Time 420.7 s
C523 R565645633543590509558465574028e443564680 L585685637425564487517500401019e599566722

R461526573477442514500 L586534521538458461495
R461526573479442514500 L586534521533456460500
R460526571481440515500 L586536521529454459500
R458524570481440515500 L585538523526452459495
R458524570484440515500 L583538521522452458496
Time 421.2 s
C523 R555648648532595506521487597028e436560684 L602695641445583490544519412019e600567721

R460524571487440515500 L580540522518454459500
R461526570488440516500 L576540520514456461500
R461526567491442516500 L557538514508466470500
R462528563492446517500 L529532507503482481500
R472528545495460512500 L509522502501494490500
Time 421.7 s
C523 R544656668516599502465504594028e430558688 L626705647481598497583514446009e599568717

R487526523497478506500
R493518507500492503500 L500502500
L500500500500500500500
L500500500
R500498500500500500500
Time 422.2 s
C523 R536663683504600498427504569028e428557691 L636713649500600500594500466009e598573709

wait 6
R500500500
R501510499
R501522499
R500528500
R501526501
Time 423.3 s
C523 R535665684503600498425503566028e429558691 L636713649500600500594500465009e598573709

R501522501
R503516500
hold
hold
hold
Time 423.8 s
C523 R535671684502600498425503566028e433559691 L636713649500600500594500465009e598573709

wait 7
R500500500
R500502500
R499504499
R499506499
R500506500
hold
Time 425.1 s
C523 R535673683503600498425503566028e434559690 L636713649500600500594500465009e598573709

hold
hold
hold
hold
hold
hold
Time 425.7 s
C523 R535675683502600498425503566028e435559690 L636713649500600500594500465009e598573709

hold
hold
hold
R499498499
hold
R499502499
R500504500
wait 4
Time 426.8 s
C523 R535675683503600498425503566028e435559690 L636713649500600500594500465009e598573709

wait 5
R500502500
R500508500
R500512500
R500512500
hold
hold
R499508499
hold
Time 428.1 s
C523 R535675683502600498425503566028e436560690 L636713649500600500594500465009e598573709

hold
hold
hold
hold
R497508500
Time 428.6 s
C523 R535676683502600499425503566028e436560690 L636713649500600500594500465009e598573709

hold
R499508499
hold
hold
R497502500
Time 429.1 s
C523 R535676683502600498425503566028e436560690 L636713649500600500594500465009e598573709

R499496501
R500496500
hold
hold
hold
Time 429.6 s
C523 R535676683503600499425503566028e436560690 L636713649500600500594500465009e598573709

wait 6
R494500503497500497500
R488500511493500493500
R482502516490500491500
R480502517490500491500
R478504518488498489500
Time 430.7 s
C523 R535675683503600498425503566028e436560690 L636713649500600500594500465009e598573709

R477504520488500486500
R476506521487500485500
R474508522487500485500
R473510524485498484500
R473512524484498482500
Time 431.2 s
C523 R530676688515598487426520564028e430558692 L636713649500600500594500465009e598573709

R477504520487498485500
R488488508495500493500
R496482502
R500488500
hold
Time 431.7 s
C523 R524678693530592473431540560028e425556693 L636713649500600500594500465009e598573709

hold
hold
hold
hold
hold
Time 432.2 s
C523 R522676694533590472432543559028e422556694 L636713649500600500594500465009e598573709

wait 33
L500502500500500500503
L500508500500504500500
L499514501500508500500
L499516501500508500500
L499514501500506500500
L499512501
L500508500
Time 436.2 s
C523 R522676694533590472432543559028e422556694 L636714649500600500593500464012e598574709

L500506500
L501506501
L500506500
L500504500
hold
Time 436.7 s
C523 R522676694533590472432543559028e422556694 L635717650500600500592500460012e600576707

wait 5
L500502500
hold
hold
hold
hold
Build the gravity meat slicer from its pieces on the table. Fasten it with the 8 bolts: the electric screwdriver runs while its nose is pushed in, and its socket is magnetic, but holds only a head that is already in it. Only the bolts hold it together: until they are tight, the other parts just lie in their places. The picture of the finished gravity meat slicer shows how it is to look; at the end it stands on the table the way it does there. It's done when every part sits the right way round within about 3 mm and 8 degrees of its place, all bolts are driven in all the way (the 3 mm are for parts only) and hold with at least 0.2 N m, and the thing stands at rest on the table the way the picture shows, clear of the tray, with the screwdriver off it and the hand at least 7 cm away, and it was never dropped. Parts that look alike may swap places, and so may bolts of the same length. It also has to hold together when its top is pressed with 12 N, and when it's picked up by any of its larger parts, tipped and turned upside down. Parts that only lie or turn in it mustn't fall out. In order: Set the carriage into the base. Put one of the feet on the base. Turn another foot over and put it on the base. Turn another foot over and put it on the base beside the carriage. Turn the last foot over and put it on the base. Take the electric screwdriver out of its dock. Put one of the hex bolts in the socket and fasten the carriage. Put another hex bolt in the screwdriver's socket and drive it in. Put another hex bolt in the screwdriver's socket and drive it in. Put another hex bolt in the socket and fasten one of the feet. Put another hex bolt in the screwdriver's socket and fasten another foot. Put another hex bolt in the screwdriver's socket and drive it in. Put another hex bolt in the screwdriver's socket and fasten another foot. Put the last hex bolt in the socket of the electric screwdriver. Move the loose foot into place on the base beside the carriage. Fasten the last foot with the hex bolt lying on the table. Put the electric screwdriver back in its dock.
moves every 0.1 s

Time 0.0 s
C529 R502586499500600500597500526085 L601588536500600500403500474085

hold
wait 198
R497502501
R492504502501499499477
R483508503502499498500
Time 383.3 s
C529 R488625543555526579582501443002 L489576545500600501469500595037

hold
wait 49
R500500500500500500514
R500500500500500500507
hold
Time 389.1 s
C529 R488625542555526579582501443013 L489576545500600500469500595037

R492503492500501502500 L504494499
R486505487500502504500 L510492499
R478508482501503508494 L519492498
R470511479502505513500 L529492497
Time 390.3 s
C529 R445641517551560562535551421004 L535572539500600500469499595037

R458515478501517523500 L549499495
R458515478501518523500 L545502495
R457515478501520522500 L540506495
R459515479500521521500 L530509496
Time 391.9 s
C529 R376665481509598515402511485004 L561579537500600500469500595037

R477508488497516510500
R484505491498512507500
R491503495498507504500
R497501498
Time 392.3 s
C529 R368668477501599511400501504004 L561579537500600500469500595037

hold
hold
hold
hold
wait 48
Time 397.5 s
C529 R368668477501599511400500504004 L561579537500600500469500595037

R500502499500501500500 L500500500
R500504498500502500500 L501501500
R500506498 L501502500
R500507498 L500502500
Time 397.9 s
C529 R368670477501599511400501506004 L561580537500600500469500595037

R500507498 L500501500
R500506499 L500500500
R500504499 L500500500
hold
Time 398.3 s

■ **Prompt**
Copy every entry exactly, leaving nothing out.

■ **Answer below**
Time 420.7 s
C523 R565645633543590509558465574028e443564680 L585685637425564487517500401019e599566722

R461526573477442514500 L586534521538458461495
R461526573479442514500 L586534521533456460500
R460526571481440515500 L586536521529454459500
R458524570481440515500 L585538523526452459495
R458524570484440515500 L583538521522452458496
Time 421.2 s
C523 R555648648532595506521487597028e436560684 L602695641445583490544519412019e600567721

R460524571487440515500 L580540522518454459500
R461526570488440516500 L576540520514456461500
R461526567491442516500 L557538514508466470500
R462528563492446517500 L529532507503482481500
R472528545495460512500 L509522502501494490500
Time 421.7 s
C523 R544656668516599502465504594028e430558688 L626705647481598497583514446009e599568717

R487526523497478506500
R493518507500492503500 L500502500
L500500500500500500500
L500500500
R500498500500500500500
Time 422.2 s
C523 R536663683504600498427504569028e428557691 L636713649500600500594500466009e598573709

wait 6
R500500500
R501510499
R501522499
R500528500
R501526501
Time 423.3 s
C523 R535665684503600498425503566028e429558691 L636713649500600500594500465009e598573709

R501522501
R503516500
hold
hold
hold
Time 423.8 s
C523 R535671684502600498425503566028e433559691 L636713649500600500594500465009e598573709

wait 7
R500500500
R500502500
R499504499
R499506499
R500506500
hold
Time 425.1 s
C523 R535673683503600498425503566028e434559690 L636713649500600500594500465009e598573709

hold
hold
hold
hold
hold
hold
Time 425.7 s
C523 R535675683502600498425503566028e435559690 L636713649500600500594500465009e598573709

hold
hold
hold
R499498499
hold
R499502499
R500504500
wait 4
Time 426.8 s
C523 R535675683503600498425503566028e435559690 L636713649500600500594500465009e598573709

wait 5
R500502500
R500508500
R500512500
R500512500
hold
hold
R499508499
hold
Time 428.1 s
C523 R535675683502600498425503566028e436560690 L636713649500600500594500465009e598573709

hold
hold
hold
hold
R497508500
Time 428.6 s
C523 R535676683502600499425503566028e436560690 L636713649500600500594500465009e598573709

hold
R499508499
hold
hold
R497502500
Time 429.1 s
C523 R535676683502600498425503566028e436560690 L636713649500600500594500465009e598573709

R499496501
R500496500
hold
hold
hold
Time 429.6 s
C523 R535676683503600499425503566028e436560690 L636713649500600500594500465009e598573709

wait 6
R494500503497500497500
R488500511493500493500
R482502516490500491500
R480502517490500491500
R478504518488498489500
Time 430.7 s
C523 R535675683503600498425503566028e436560690 L636713649500600500594500465009e598573709

R477504520488500486500
R476506521487500485500
R474508522487500485500
R473510524485498484500
R473512524484498482500
Time 431.2 s
C523 R530676688515598487426520564028e430558692 L636713649500600500594500465009e598573709

R477504520487498485500
R488488508495500493500
R496482502
R500488500
hold
Time 431.7 s
C523 R524678693530592473431540560028e425556693 L636713649500600500594500465009e598573709

hold
hold
hold
hold
hold
Time 432.2 s
C523 R522676694533590472432543559028e422556694 L636713649500600500594500465009e598573709

wait 33
L500502500500500500503
L500508500500504500500
L499514501500508500500
L499516501500508500500
L499514501500506500500
L499512501
L500508500
Time 436.2 s
C523 R522676694533590472432543559028e422556694 L636714649500600500593500464012e598574709

L500506500
L501506501
L500506500
L500504500
hold
Time 436.7 s
C523 R522676694533590472432543559028e422556694 L635717650500600500592500460012e600576707

wait 5
L500502500
hold
hold
hold
hold
Build the gravity meat slicer from its pieces on the table. Fasten it with the 8 bolts: the electric screwdriver runs while its nose is pushed in, and its socket is magnetic, but holds only a head that is already in it. Only the bolts hold it together: until they are tight, the other parts just lie in their places. The picture of the finished gravity meat slicer shows how it is to look; at the end it stands on the table the way it does there. It's done when every part sits the right way round within about 3 mm and 8 degrees of its place, all bolts are driven in all the way (the 3 mm are for parts only) and hold with at least 0.2 N m, and the thing stands at rest on the table the way the picture shows, clear of the tray, with the screwdriver off it and the hand at least 7 cm away, and it was never dropped. Parts that look alike may swap places, and so may bolts of the same length. It also has to hold together when its top is pressed with 12 N, and when it's picked up by any of its larger parts, tipped and turned upside down. Parts that only lie or turn in it mustn't fall out. In order: Set the carriage into the base. Put one of the feet on the base. Turn another foot over and put it on the base. Turn another foot over and put it on the base beside the carriage. Turn the last foot over and put it on the base. Take the electric screwdriver out of its dock. Put one of the hex bolts in the socket and fasten the carriage. Put another hex bolt in the screwdriver's socket and drive it in. Put another hex bolt in the screwdriver's socket and drive it in. Put another hex bolt in the socket and fasten one of the feet. Put another hex bolt in the screwdriver's socket and fasten another foot. Put another hex bolt in the screwdriver's socket and drive it in. Put another hex bolt in the screwdriver's socket and fasten another foot. Put the last hex bolt in the socket of the electric screwdriver. Move the loose foot into place on the base beside the carriage. Fasten the last foot with the hex bolt lying on the table. Put the electric screwdriver back in its dock.
moves every 0.1 s

Time 0.0 s
C529 R502586499500600500597500526085 L601588536500600500403500474085

hold
wait 198
R497502501
R492504502501499499477
R483508503502499498500
Time 383.3 s
C529 R488625543555526579582501443002 L489576545500600501469500595037

hold
wait 49
R500500500500500500514
R500500500500500500507
hold
Time 389.1 s
C529 R488625542555526579582501443013 L489576545500600500469500595037

R492503492500501502500 L504494499
R486505487500502504500 L510492499
R478508482501503508494 L519492498
R470511479502505513500 L529492497
Time 390.3 s
C529 R445641517551560562535551421004 L535572539500600500469499595037

R458515478501517523500 L549499495
R458515478501518523500 L545502495
R457515478501520522500 L540506495
R459515479500521521500 L530509496
Time 391.9 s
C529 R376665481509598515402511485004 L561579537500600500469500595037

R477508488497516510500
R484505491498512507500
R491503495498507504500
R497501498
Time 392.3 s
C529 R368668477501599511400501504004 L561579537500600500469500595037

hold
hold
hold
hold
wait 48
Time 397.5 s
C529 R368668477501599511400500504004 L561579537500600500469500595037

R500502499500501500500 L500500500
R500504498500502500500 L501501500
R500506498 L501502500
R500507498 L500502500
Time 397.9 s
C529 R368670477501599511400501506004 L561580537500600500469500595037

R500507498 L500501500
R500506499 L500500500
R500504499 L500500500
hold
Time 398.3 s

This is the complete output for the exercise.